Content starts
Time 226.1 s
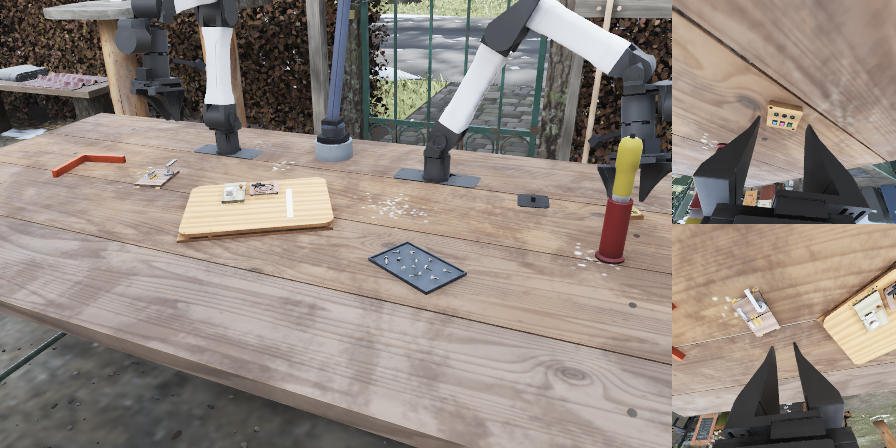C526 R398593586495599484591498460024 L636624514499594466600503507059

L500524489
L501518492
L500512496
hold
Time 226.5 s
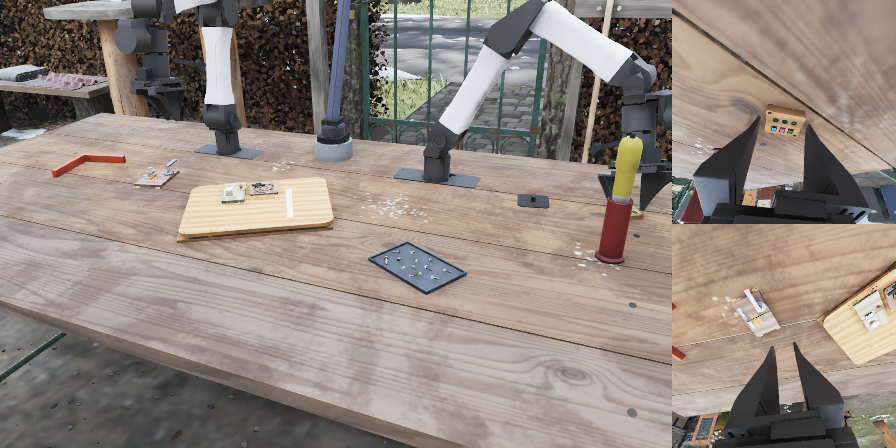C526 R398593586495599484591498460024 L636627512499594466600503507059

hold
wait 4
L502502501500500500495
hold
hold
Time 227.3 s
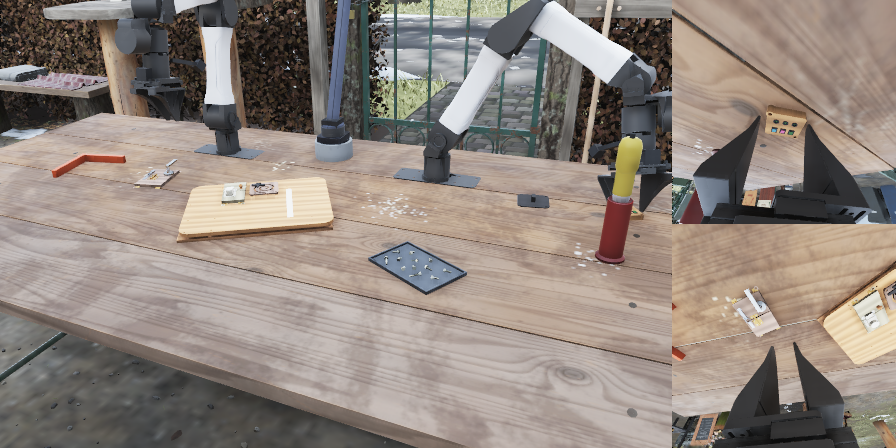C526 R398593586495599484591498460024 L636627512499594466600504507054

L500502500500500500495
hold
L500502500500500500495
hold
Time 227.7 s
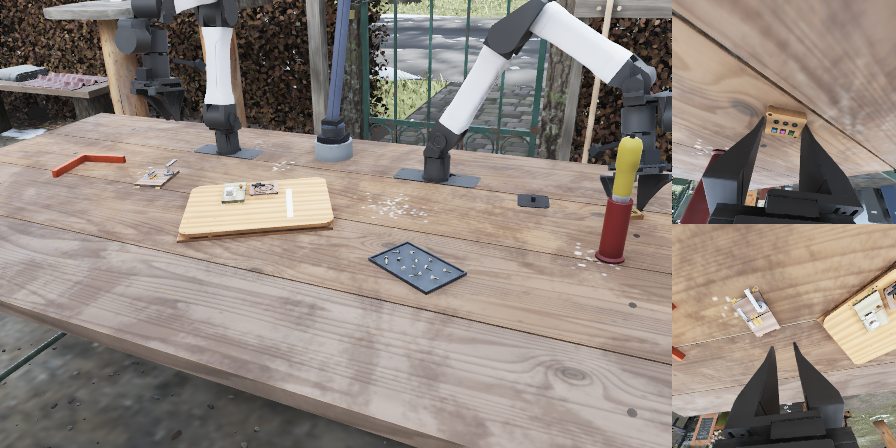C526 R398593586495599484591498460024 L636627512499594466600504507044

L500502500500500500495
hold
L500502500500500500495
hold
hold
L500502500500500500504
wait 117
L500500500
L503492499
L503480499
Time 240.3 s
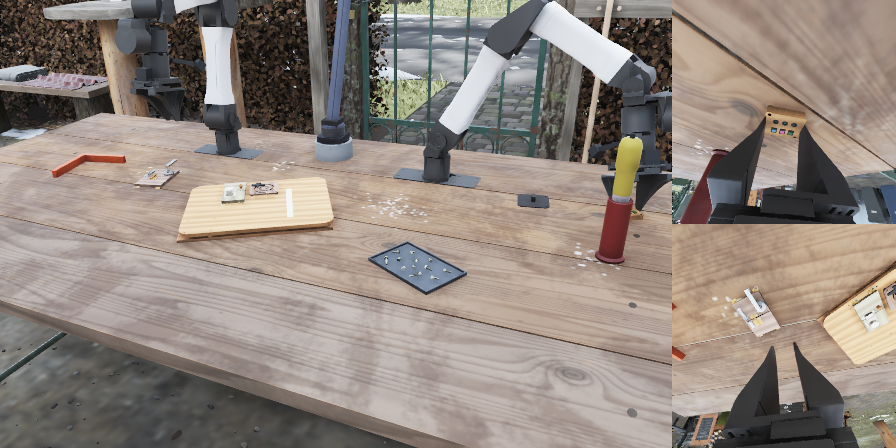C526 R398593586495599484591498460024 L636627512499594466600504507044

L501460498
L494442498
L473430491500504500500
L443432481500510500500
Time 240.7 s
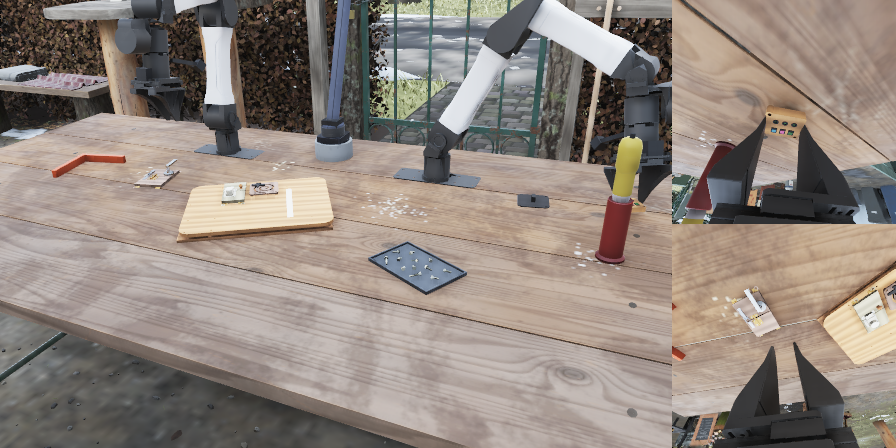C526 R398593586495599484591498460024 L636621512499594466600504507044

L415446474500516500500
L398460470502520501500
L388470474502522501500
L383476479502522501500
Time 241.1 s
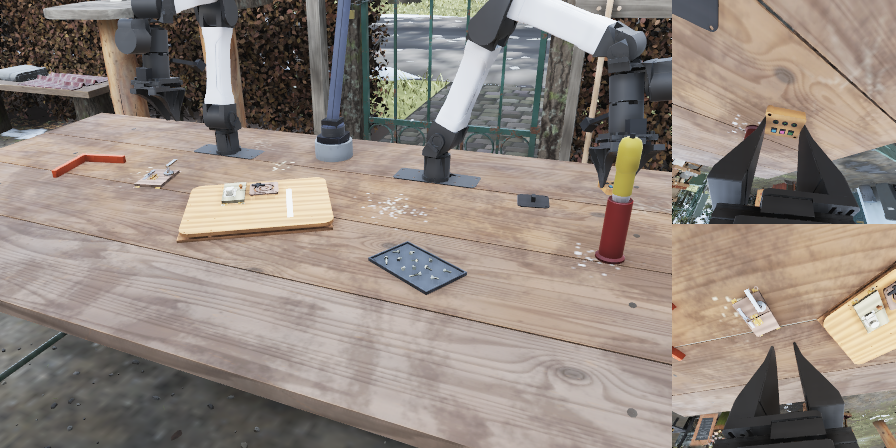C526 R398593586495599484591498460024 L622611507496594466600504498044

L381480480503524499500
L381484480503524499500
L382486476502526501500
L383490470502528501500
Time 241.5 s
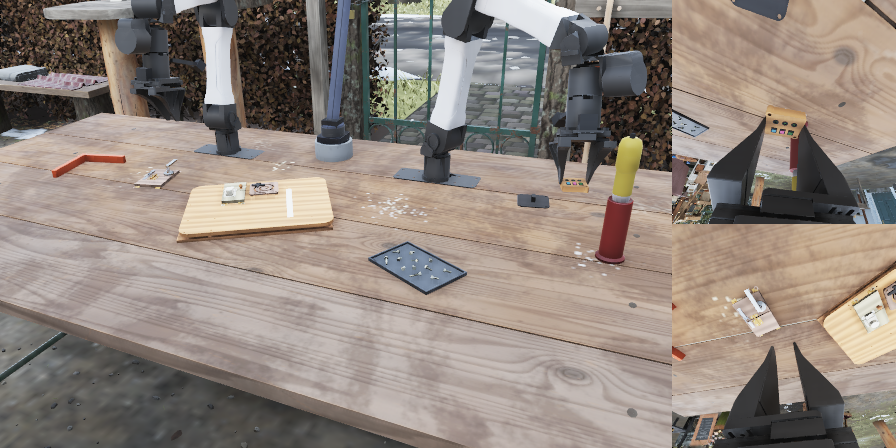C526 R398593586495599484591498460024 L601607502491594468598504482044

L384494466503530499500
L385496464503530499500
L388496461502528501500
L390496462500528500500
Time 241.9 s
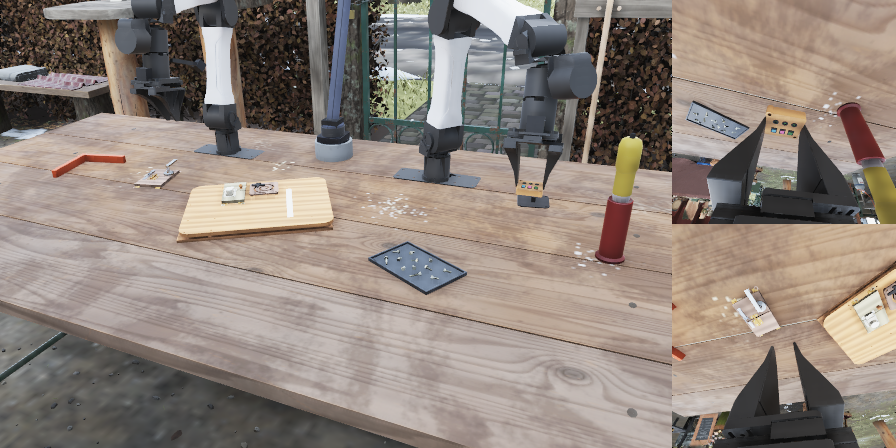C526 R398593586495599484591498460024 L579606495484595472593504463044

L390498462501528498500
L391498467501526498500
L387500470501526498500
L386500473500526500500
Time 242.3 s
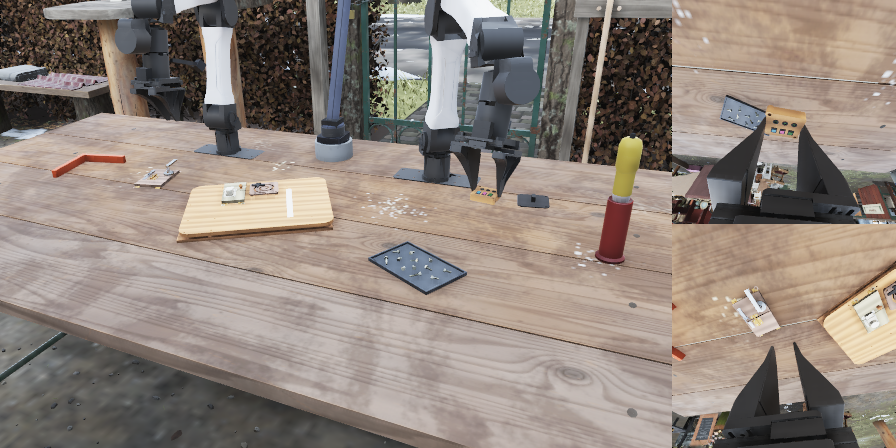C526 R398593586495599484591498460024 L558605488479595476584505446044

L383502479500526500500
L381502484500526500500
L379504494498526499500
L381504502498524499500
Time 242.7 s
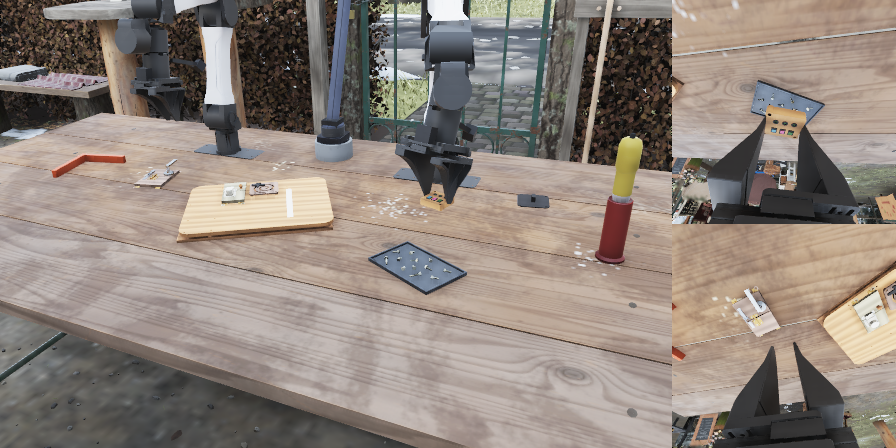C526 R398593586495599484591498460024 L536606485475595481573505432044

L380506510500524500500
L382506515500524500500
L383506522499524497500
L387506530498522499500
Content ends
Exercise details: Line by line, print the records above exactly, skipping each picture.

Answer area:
Time 226.1 s
C526 R398593586495599484591498460024 L636624514499594466600503507059

L500524489
L501518492
L500512496
hold
Time 226.5 s
C526 R398593586495599484591498460024 L636627512499594466600503507059

hold
wait 4
L502502501500500500495
hold
hold
Time 227.3 s
C526 R398593586495599484591498460024 L636627512499594466600504507054

L500502500500500500495
hold
L500502500500500500495
hold
Time 227.7 s
C526 R398593586495599484591498460024 L636627512499594466600504507044

L500502500500500500495
hold
L500502500500500500495
hold
hold
L500502500500500500504
wait 117
L500500500
L503492499
L503480499
Time 240.3 s
C526 R398593586495599484591498460024 L636627512499594466600504507044

L501460498
L494442498
L473430491500504500500
L443432481500510500500
Time 240.7 s
C526 R398593586495599484591498460024 L636621512499594466600504507044

L415446474500516500500
L398460470502520501500
L388470474502522501500
L383476479502522501500
Time 241.1 s
C526 R398593586495599484591498460024 L622611507496594466600504498044

L381480480503524499500
L381484480503524499500
L382486476502526501500
L383490470502528501500
Time 241.5 s
C526 R398593586495599484591498460024 L601607502491594468598504482044

L384494466503530499500
L385496464503530499500
L388496461502528501500
L390496462500528500500
Time 241.9 s
C526 R398593586495599484591498460024 L579606495484595472593504463044

L390498462501528498500
L391498467501526498500
L387500470501526498500
L386500473500526500500
Time 242.3 s
C526 R398593586495599484591498460024 L558605488479595476584505446044

L383502479500526500500
L381502484500526500500
L379504494498526499500
L381504502498524499500
Time 242.7 s
C526 R398593586495599484591498460024 L536606485475595481573505432044

L380506510500524500500
L382506515500524500500
L383506522499524497500
L387506530498522499500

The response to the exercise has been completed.